Soprano Emma McNairy (B.M., voice, '11) recently sang the title role in L'incoronazione di Poppea with West Edge Opera in El Cerrito. The cast also featured voice faculty member soprano Christine Brandes as Nero. This spring, McNairy joins the Internationales Bach Akademie Stuttgart for Bach's St. Matthew Passion under the direction of Helmuth Rilling with performances in Germany and Chile. This summer, McNairy will cover the role of Papagena in Die Zauberflöte as a Vocal Fellow at Music Academy of the West, Marilyn Horne's prestigious summer program in Santa Barbara. McNairy studied with Pamela Fry.
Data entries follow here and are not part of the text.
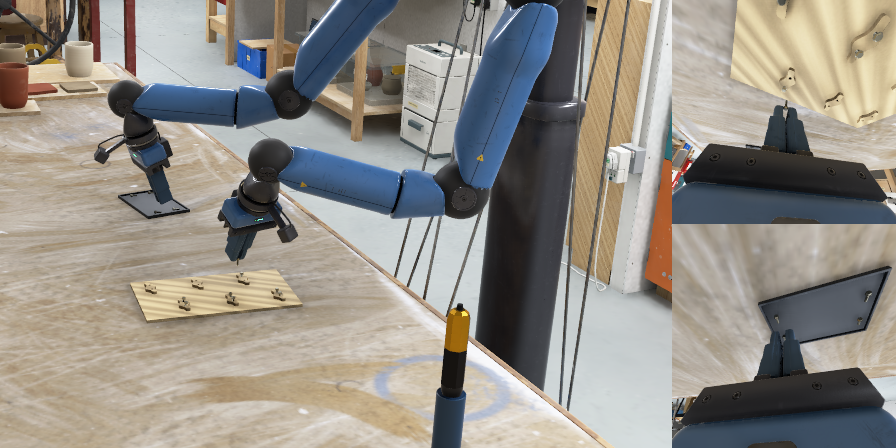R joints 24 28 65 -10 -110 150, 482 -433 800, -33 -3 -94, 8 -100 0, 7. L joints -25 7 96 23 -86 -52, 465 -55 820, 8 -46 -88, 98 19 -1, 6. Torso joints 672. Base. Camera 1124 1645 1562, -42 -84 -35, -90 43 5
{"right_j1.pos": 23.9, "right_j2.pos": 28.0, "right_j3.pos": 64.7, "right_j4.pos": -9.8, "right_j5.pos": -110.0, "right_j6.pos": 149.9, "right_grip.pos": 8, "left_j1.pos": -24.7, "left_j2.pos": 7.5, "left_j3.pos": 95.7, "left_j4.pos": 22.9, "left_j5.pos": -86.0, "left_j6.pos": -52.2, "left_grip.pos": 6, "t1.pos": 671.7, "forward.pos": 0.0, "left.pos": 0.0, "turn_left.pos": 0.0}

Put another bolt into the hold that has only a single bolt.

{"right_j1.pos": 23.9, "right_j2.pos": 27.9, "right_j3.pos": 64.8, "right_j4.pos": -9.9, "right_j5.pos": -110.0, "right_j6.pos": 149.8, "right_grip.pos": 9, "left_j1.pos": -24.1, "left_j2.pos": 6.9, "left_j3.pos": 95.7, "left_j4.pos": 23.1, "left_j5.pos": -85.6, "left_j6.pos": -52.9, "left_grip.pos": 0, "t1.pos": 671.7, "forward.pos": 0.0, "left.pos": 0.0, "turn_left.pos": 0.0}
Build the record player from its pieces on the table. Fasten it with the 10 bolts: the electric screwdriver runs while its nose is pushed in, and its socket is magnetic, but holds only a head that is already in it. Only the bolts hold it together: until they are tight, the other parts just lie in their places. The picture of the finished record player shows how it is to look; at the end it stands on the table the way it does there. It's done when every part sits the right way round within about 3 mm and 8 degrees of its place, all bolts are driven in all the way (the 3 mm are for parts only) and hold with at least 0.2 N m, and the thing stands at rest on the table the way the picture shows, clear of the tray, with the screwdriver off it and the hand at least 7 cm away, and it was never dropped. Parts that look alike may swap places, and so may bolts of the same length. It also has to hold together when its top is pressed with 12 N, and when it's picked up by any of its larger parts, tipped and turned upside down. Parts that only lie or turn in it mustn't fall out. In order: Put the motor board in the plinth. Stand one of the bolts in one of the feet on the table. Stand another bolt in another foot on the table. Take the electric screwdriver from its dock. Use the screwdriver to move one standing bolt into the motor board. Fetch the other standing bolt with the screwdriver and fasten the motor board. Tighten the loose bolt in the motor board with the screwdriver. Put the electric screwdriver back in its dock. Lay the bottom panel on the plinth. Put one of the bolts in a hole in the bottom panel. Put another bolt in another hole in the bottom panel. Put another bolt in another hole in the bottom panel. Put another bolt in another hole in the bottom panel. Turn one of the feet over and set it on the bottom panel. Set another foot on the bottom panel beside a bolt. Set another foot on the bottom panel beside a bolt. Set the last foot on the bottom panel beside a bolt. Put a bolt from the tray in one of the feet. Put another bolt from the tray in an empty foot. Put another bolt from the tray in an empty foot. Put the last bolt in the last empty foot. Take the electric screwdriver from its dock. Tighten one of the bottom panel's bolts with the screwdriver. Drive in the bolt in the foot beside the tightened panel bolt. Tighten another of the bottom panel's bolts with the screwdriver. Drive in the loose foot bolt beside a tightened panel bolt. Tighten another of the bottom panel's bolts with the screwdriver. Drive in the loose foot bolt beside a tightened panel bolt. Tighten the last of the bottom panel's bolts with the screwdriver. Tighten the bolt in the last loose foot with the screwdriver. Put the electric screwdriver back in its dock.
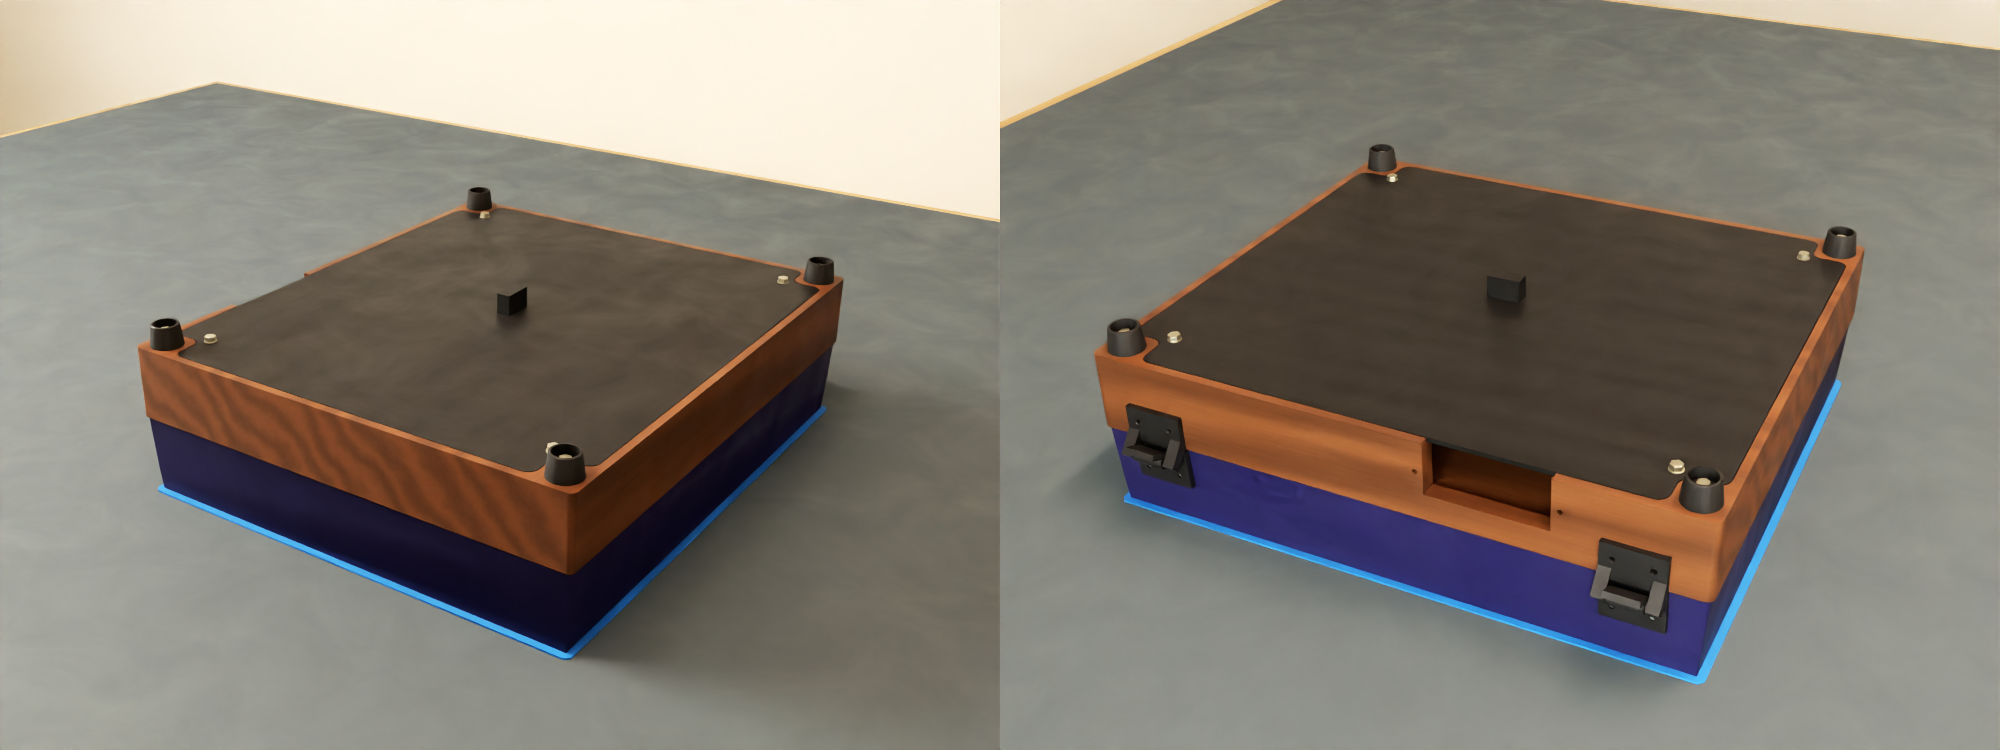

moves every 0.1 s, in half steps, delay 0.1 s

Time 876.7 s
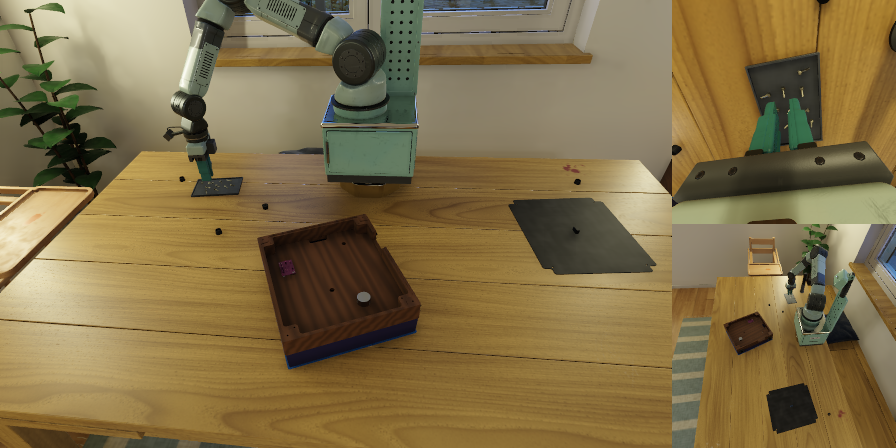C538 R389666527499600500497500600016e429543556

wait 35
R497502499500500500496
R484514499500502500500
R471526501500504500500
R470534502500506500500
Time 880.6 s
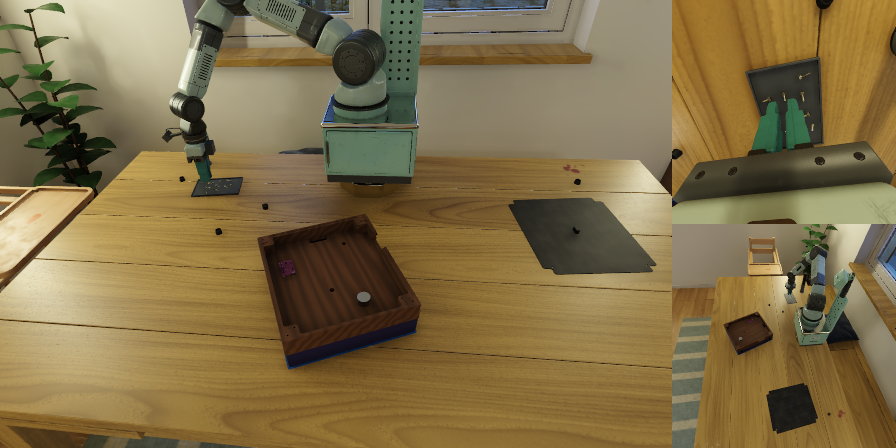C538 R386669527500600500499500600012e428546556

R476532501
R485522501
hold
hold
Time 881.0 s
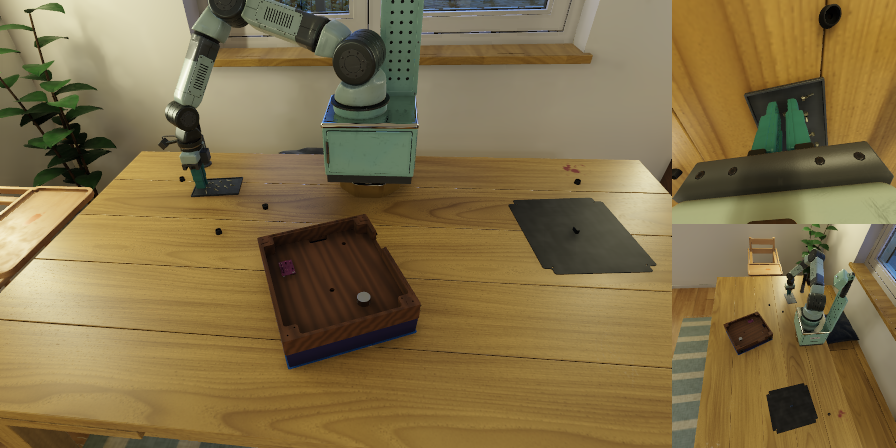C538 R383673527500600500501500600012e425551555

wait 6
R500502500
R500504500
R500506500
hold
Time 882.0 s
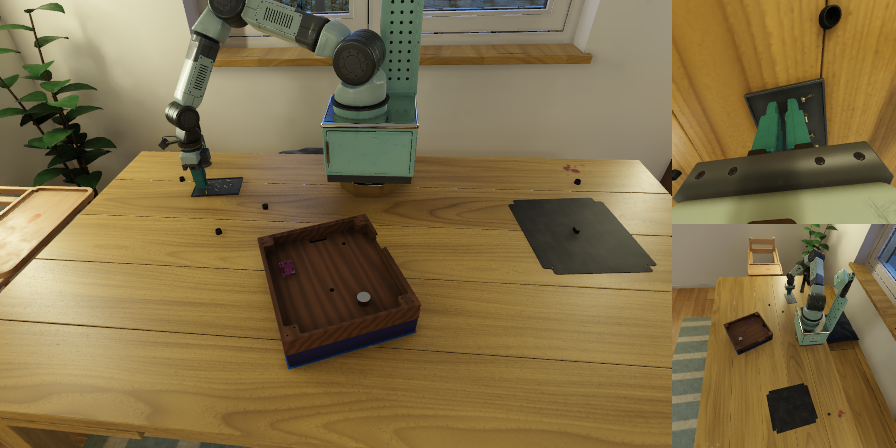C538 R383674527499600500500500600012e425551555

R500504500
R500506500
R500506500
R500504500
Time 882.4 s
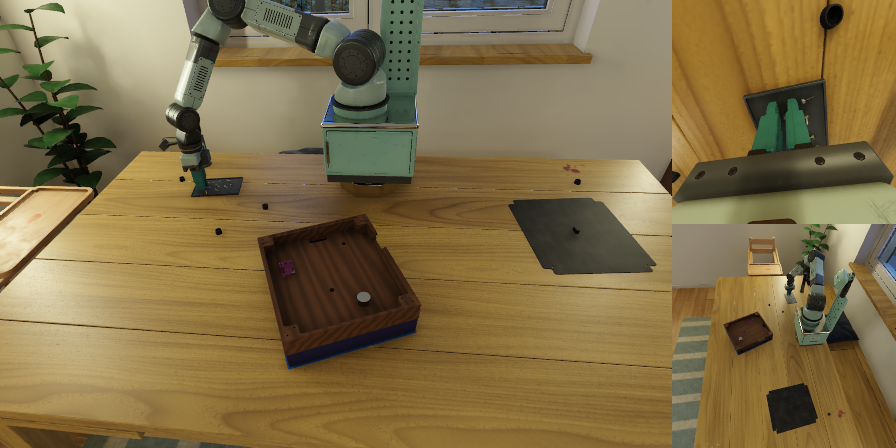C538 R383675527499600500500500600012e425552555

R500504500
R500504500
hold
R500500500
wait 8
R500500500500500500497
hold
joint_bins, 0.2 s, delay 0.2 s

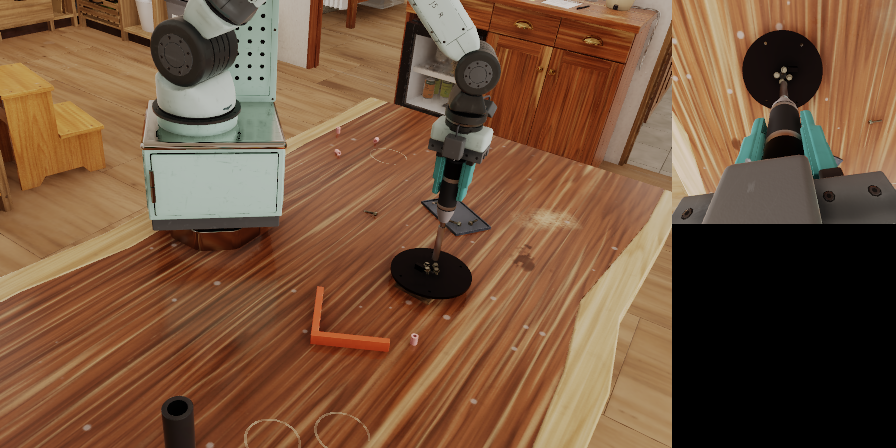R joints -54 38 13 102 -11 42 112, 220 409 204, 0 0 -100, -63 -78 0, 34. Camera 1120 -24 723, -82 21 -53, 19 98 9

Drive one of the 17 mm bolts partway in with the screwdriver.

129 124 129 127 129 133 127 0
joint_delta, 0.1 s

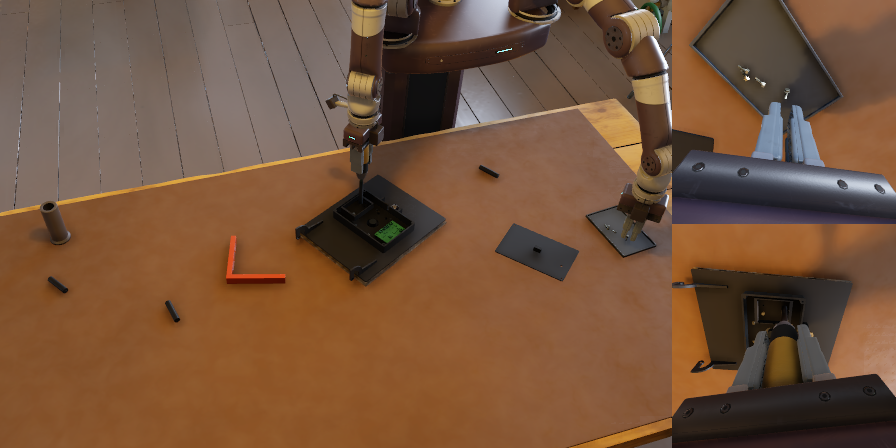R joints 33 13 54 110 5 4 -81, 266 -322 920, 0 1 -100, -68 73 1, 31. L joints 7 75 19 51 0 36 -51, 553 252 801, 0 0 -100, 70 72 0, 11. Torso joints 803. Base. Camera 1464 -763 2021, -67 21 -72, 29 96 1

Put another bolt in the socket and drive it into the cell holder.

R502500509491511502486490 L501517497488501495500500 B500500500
Sarasota Opera has received a quadruple dose of Conservatory alumni this year. Caitlin McSherry (B.M., violin, '07) who studied with Axel Strauss, Alex Rosenfeld (M.M., horn, '05) a collegiate student of Robert Ward, and Kathryn Curran (M.M., trombone, '05) who studied with Mark Lawrence, all performed as members of Sarasota Opera Orchestra during the 2013 WInter Festival Season including a celebration of Verdi's Bicentennial. Soprano Maria Natale (B.M., voice, '07) also made her Sarasota Opera debut as Liu in Puccini's Turandot in February 2013. Natale was a student of Pamela Fry.
Ari Micich (Professional Studies Diploma, trumpet, '12) was recently appointed co-principal trumpet of the KwaZulu Natal Philharmonic Orchestra in Durban South Africa. Micich was a student of Mark Inouye and Dave Burkhart.